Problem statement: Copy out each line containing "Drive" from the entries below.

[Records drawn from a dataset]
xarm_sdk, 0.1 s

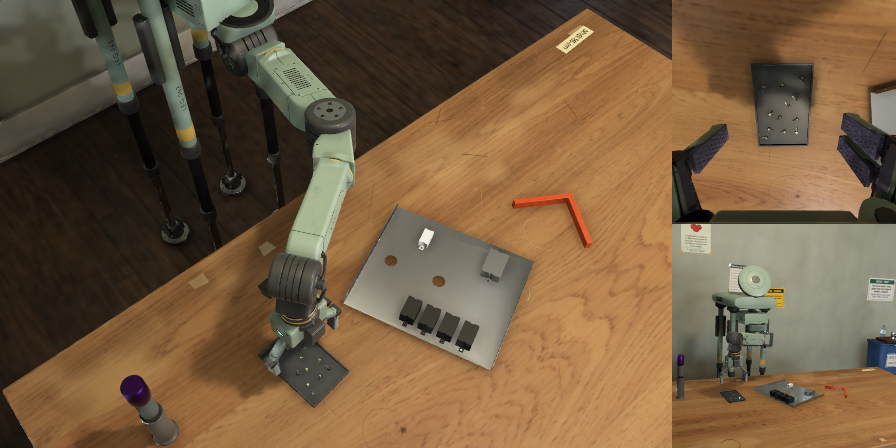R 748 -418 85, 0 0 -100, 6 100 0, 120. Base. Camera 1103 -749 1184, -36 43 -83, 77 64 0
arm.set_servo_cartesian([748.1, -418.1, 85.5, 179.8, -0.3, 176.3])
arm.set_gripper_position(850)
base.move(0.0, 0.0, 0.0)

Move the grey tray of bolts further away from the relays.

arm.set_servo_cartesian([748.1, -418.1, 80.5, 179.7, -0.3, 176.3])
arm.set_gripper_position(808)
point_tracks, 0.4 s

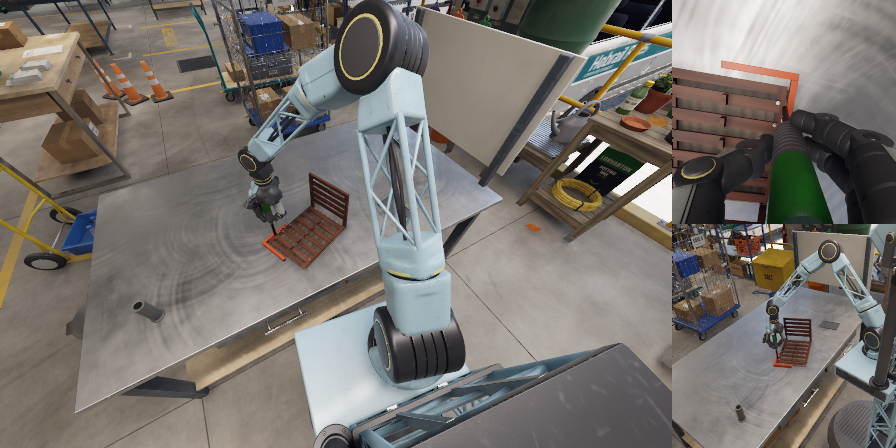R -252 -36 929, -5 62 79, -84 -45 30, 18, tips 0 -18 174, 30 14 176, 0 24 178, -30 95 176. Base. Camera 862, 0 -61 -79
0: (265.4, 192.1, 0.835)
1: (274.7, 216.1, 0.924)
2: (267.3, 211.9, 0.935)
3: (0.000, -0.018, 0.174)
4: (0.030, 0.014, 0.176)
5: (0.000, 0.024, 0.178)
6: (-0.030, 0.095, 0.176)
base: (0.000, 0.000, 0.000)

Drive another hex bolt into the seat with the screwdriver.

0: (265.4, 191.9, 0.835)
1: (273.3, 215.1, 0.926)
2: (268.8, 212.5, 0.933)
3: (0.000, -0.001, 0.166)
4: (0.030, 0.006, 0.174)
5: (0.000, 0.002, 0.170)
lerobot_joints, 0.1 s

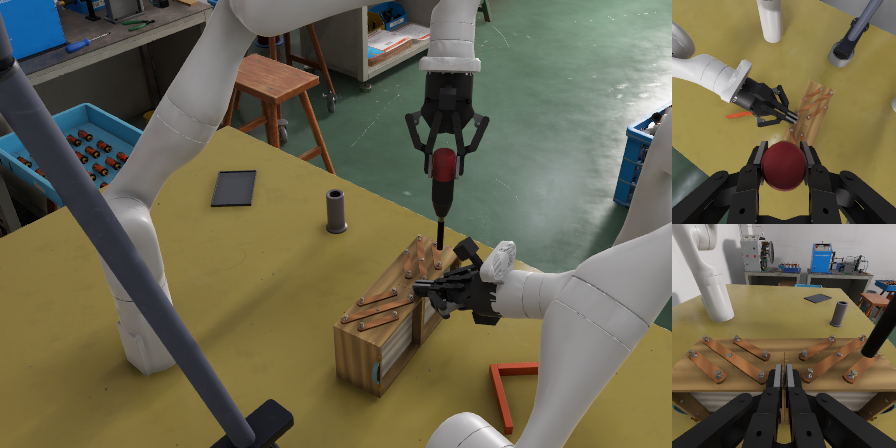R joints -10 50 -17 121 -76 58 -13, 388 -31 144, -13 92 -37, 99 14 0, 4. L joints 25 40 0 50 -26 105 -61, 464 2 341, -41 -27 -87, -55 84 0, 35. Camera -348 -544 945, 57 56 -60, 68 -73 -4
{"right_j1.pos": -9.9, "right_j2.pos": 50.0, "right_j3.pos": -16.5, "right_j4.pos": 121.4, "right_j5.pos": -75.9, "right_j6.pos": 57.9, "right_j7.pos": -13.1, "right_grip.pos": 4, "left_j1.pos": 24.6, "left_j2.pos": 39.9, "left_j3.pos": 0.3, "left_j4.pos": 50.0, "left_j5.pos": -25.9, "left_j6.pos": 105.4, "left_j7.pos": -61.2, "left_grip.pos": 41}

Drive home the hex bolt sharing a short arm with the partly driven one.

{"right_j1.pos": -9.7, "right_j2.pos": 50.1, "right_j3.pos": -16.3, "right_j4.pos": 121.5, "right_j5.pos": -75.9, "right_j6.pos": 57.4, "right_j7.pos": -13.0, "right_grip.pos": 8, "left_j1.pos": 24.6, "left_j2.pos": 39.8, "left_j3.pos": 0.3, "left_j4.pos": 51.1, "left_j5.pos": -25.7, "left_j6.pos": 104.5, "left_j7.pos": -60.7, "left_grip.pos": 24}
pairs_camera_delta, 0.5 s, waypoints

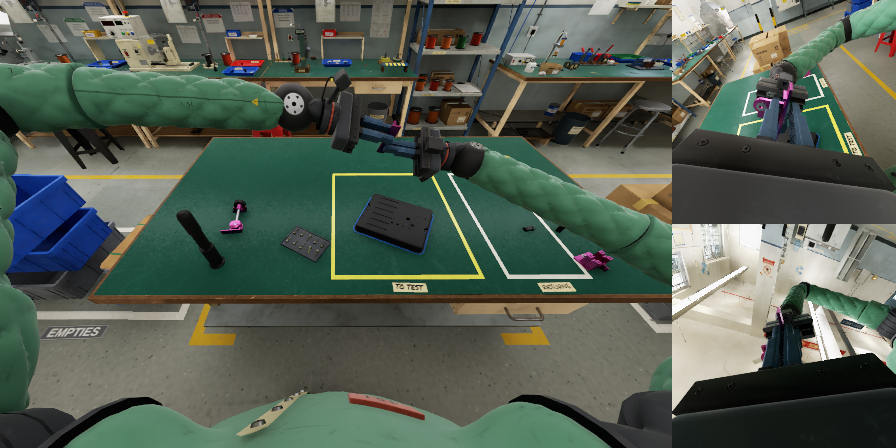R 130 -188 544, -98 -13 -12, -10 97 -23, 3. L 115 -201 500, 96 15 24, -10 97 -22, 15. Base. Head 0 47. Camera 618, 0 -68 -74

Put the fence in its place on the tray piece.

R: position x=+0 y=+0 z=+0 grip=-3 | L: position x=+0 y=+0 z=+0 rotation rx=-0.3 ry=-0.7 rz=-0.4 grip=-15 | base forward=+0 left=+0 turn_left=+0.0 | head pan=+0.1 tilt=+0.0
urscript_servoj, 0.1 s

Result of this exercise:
Drive another hex bolt into the seat with the screwdriver.
Drive home the hex bolt sharing a short arm with the partly driven one.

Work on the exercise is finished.